Like many works of its era, Handel’s Parnasso in festa invokes the gods to celebrate some milestone in a prominent and favored patron’s life. In this case the occasion was the 1734 wedding of Princess Anne, daughter of Caroline of Anspach, Queen Consort to the English King George II. The groom, for the record, was Prince William of Orange.

The bride had been one of the composer’s keyboard pupils — an apt affirmation, in an American Bach Soloists Academy showcase for rising young artists, that having the right teacher at the right time can really pay off. Billed by ABS as a North American premiere, Parnasso opened a two-night concert-version run on Thursday, August 11 at the San Francisco Conservatory of Music.

Handel laid it on thick in this abundant, tonally diverse, intermittently transporting and uneven three-act serenata. Set on Mount Parnassus, the piece is a kind of greatest hits of Greek mythology variety show that features musical accounts of Apollo and Daphne, Orpheus and Eurydice, the war-god Mars in his thundering mode, assorted muses and a lengthy bacchanal in praise of wine, dance and song. All of it is thematically if somewhat woodenly yoked to the marital occasion at hand.

Thomas Jeffrey | Credit: Gene Kosoy

It’s probably just as well that artistic director and conductor Jeffrey Thomas elected to leave this scattered dramaturgy to the listeners’ imaginations. Absent an immersive spectacle — and perhaps some of that “sacred liquor” celebrated at the end of Part One — the piece seemed less than intrinsically stageworthy. The six women soloists, all in elegant and colorful floor-length gowns, commanded the audience’s visual attention.

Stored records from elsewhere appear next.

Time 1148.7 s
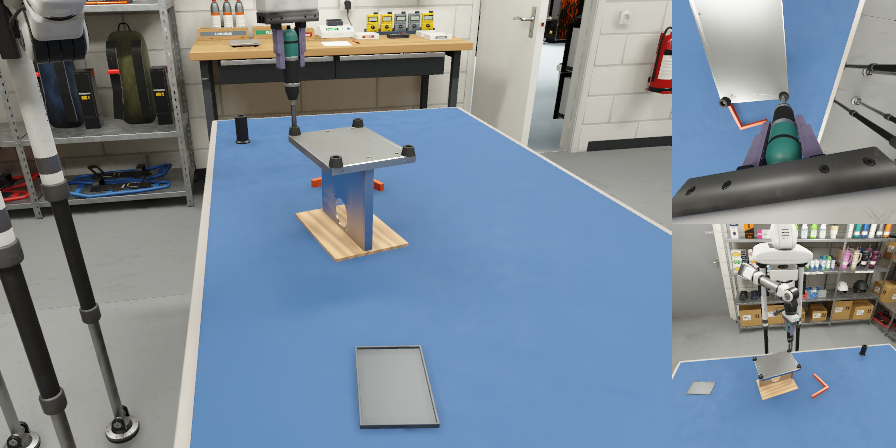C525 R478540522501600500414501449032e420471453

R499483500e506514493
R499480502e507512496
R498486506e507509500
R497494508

Thanks to some admirable work by various featured singers, a stellar contribution by the American Bach Choir and Thomas’ steady command of the vocal and musical forces, Parnasso came off as a worthy endeavor. While the 2-hour and 40-minute work might contain more Handelian packing material and less of the meltingly gorgeous passages that shine like molten silver in almost any of the composer’s vocal-and-orchestral works, none of that mattered when the second of three parts got underway.

Robin Bier

After a brief mordant mood setter by the orchestra, four of the six female soloists left their distinctive marks on the same, downward-drifting melody. Contralto Robin Bier’s mysterious dark hue and sauntering presence stood out in particular. Then came one of the chorus’ stately contributions, the part-singing at once distinct and handsomely fused as it was all night.  Moments later, they turned rambunctious on the glories of a hunter’s life.

Mezzo Katie Clark rode the hectoring strings of Calliope’s aria about the furies to dizzying effect. Soprano Ashley Valentine was graceful if a shade too restrained in Orfeo’s wrenching aria about finding serenity only in the shadows. Even as it closed with a routine recitative and chorus, this middle section staked out the musical high ground in Parnasso.

Mindy Ella Chu

The anchor from start to finish of the evening was mezzo-soprano Mindy Ella Chu, who used her serene presence, suave phrasing, liquid ornaments and a pleasantly earthy timbre to give the dominant role of Apollo a gratifying sheen. If a smattering of her many arias and recitatives felt slightly undercharged, this was a calmly heroic performance all-around.

There were plenty of other plaudits to hand around. Soprano Suzanne Karpov dug beneath a bell-like purity of tone to find the anguish in Clio’s lament (“Man was born only to suffer”), set to some of the most urgent and heart-tearing orchestral music. Mezzo Emily Skilling made the most of her limited opportunities, unfurling an arresting fibrous tone near the end of Part Three.   Bass Christopher Besch, the only male soloist in a solo consort that favored the mezzo and contralto female voice, swallowed his lines early on, but recovered and projected nicely in a second aria.

The orchestra played, overall, with sensitivity and tact. The woodwinds, with the demure flutes showcased several times, had a better evening than the erratic horns and sometimes wayward strings. Thomas made a point, at both the intermission and final curtain calls, of singling out the hard-working continuo players. Along with the choir, they were the bedrocks beneath this sometimes entrancing, sometimes static mountain of Greek fancy and wedding-night good wishes.